Он остановился за кустом рододендрона, где его не было видно. «А я очень даже неплохой актер, наверняка не хуже Роберта Редфорда или Чарльза Бронсона». Джо представил себе, как расправляется с противниками, прыгая по несущимся под откос вагонам.
Миссис Бланкеншип высунулась в окно и поманила Дульси:
— Кис-кис! Бедная кисонька.
Она протянула руку, словно ожидала, что Дульси тут же примчится к ней. На миссис Бланкеншип был цветастый халат, седые волосы прихвачены плотной старомодной сеточкой.
Дульси выползла из своего укрытия и посмотрела вверх.
— Не бойся, иди сюда, кисонька. Бедная малышка!
Дульси жалостно мяукнула слабым дрожащим голоском.
— Бедняжечка. Иди сюда, киса. Тебе плохо? Этот вредный кот поранил тебя?
«Так, — подумал Джо, — по крайней мере бабка знает, как отличить кота от кошки: по широким плечам и толстой шее. Не обязательно видеть интимные летали, чтобы понять: перед тобой настоящий самец».
Он продолжал наблюдать за Дульси.
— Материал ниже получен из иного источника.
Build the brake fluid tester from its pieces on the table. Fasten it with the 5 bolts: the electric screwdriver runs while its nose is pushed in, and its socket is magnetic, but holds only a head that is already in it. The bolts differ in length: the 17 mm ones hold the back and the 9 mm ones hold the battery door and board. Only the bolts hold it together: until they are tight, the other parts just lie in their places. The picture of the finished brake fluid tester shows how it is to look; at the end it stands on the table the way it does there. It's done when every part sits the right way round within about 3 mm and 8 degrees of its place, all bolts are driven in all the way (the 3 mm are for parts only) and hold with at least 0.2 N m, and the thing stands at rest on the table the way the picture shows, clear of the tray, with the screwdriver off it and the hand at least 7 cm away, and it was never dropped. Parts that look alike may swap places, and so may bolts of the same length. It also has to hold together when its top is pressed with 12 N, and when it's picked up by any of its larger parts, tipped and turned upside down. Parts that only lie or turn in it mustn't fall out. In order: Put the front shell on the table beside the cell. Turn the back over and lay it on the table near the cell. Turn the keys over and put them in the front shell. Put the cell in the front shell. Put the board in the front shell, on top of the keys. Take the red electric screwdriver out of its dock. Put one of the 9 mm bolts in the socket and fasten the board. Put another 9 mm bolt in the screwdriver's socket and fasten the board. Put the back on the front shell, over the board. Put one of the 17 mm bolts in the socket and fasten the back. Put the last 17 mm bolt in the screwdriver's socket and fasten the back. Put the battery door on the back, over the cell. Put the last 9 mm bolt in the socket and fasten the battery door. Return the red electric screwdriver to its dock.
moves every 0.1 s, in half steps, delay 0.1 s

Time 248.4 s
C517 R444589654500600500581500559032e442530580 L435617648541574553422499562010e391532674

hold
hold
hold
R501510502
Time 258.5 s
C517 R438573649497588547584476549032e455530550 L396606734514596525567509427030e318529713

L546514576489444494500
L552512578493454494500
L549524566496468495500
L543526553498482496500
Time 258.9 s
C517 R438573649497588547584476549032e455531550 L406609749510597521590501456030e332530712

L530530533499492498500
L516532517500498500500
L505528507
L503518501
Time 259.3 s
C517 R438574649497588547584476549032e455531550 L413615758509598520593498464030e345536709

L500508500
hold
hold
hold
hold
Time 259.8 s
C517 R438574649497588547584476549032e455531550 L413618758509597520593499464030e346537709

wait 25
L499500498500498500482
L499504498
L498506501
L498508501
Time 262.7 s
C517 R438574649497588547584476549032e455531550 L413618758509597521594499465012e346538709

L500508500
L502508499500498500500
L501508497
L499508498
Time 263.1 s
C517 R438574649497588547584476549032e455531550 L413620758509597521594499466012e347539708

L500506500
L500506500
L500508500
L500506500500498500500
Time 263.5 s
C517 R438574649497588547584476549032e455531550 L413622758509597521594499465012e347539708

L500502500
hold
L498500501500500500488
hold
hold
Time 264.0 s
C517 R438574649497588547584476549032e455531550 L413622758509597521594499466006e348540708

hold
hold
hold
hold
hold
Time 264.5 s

Она медленно проковыляла через лужайку, застенчиво и осторожно подошла к окну. Она тоже не обделена актерским талантом, и вдвоём вполне потянули бы на Скарлетт и Ретта.
— Бедненькая, или сюда, к мамуле. Сумеешь запрыгнуть? Тебе очень больно, или ты все-таки сможешь забраться сюда? — старушка постучала пальцем по подоконнику.
Но Дульси легла на травку с робким и страдальческим видом. Повернувшись на спинку, она округлила глаза, придав им невыносимо тоскующее выражение, и сложила персиковые лапы на похудевшем от голода животике.